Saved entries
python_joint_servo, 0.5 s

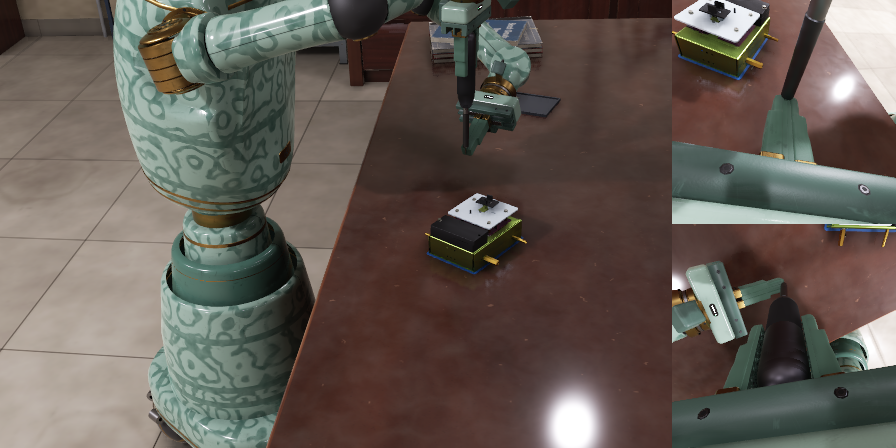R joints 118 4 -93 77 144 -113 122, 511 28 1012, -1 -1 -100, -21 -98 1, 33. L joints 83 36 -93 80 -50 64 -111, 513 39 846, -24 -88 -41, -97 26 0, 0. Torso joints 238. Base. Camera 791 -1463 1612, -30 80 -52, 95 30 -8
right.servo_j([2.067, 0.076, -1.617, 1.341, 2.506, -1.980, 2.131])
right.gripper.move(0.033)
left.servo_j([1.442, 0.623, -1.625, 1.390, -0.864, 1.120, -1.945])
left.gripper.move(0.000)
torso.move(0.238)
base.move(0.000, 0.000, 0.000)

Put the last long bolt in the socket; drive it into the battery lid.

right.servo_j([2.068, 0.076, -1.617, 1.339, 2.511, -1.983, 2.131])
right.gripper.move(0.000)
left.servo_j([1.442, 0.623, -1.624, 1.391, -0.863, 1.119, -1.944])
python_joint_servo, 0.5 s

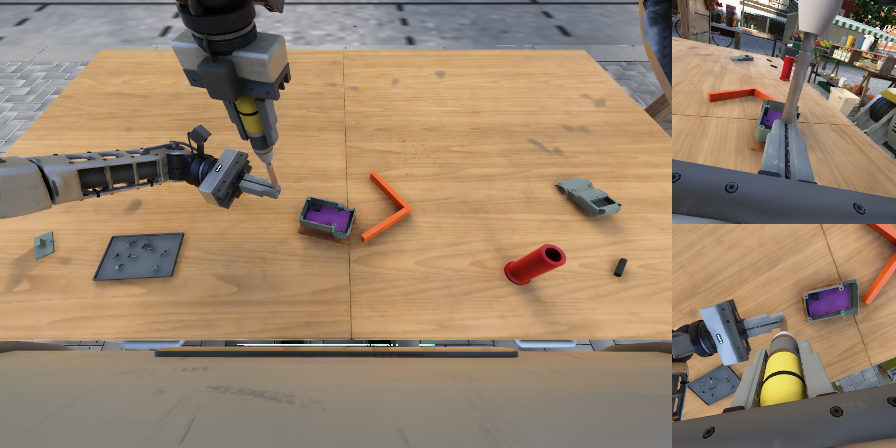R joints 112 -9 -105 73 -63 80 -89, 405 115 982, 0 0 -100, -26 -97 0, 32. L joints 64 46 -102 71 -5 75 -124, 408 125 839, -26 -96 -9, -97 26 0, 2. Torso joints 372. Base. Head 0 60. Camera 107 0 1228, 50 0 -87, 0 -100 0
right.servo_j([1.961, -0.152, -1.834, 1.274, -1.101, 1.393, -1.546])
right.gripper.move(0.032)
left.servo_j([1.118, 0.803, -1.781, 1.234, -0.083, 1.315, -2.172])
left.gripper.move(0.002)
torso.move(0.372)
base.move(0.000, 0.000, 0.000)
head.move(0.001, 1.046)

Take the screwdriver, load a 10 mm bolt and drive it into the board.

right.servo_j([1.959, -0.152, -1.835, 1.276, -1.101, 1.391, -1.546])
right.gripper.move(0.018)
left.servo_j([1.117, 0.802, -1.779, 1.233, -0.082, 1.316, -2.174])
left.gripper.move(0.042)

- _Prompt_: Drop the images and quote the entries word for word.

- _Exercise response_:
python_joint_servo, 0.5 s

R joints 118 4 -93 77 144 -113 122, 511 28 1012, -1 -1 -100, -21 -98 1, 33. L joints 83 36 -93 80 -50 64 -111, 513 39 846, -24 -88 -41, -97 26 0, 0. Torso joints 238. Base. Camera 791 -1463 1612, -30 80 -52, 95 30 -8
right.servo_j([2.067, 0.076, -1.617, 1.341, 2.506, -1.980, 2.131])
right.gripper.move(0.033)
left.servo_j([1.442, 0.623, -1.625, 1.390, -0.864, 1.120, -1.945])
left.gripper.move(0.000)
torso.move(0.238)
base.move(0.000, 0.000, 0.000)

Put the last long bolt in the socket; drive it into the battery lid.

right.servo_j([2.068, 0.076, -1.617, 1.339, 2.511, -1.983, 2.131])
right.gripper.move(0.000)
left.servo_j([1.442, 0.623, -1.624, 1.391, -0.863, 1.119, -1.944])
python_joint_servo, 0.5 s

R joints 112 -9 -105 73 -63 80 -89, 405 115 982, 0 0 -100, -26 -97 0, 32. L joints 64 46 -102 71 -5 75 -124, 408 125 839, -26 -96 -9, -97 26 0, 2. Torso joints 372. Base. Head 0 60. Camera 107 0 1228, 50 0 -87, 0 -100 0
right.servo_j([1.961, -0.152, -1.834, 1.274, -1.101, 1.393, -1.546])
right.gripper.move(0.032)
left.servo_j([1.118, 0.803, -1.781, 1.234, -0.083, 1.315, -2.172])
left.gripper.move(0.002)
torso.move(0.372)
base.move(0.000, 0.000, 0.000)
head.move(0.001, 1.046)

Take the screwdriver, load a 10 mm bolt and drive it into the board.

right.servo_j([1.959, -0.152, -1.835, 1.276, -1.101, 1.391, -1.546])
right.gripper.move(0.018)
left.servo_j([1.117, 0.802, -1.779, 1.233, -0.082, 1.316, -2.174])
left.gripper.move(0.042)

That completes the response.